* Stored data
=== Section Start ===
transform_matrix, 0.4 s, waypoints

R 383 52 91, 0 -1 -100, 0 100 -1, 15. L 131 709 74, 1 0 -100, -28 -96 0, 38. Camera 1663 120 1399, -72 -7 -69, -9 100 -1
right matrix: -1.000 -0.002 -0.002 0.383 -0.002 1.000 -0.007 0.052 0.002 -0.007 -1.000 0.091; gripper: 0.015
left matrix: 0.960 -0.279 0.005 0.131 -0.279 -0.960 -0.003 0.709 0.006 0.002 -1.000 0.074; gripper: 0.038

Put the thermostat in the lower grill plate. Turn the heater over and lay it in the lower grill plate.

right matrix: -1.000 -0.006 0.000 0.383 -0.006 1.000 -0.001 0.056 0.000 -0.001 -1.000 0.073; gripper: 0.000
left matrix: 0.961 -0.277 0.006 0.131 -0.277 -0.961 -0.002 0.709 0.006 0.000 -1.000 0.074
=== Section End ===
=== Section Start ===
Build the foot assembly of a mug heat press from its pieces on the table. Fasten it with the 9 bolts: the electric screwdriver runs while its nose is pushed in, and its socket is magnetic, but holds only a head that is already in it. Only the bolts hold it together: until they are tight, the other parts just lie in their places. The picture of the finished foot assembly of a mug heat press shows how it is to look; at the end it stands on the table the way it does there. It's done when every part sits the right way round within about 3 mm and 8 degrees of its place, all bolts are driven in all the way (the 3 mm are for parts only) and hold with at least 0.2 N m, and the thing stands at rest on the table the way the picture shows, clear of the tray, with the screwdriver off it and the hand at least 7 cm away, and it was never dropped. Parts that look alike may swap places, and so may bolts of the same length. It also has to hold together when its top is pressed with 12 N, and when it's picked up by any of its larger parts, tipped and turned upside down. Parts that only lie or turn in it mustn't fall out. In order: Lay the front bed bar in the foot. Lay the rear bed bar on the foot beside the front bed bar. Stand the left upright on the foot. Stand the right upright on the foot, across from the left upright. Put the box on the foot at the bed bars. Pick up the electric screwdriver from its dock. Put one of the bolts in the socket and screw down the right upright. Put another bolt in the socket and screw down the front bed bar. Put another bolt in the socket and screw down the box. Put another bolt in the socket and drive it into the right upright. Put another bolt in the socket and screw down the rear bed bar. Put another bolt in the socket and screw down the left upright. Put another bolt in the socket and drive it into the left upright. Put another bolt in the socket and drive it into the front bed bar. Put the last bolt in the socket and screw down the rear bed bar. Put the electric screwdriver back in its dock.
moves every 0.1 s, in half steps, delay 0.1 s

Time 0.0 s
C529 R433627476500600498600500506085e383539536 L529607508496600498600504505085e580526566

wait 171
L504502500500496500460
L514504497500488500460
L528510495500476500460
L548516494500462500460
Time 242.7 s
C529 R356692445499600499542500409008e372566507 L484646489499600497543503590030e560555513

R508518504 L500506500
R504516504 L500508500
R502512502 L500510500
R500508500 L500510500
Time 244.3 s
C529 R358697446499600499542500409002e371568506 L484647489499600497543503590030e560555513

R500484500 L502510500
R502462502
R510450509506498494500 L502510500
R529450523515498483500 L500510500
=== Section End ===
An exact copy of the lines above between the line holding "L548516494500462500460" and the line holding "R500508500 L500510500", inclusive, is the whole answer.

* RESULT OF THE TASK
L548516494500462500460
Time 242.7 s
C529 R356692445499600499542500409008e372566507 L484646489499600497543503590030e560555513

R508518504 L500506500
R504516504 L500508500
R502512502 L500510500
R500508500 L500510500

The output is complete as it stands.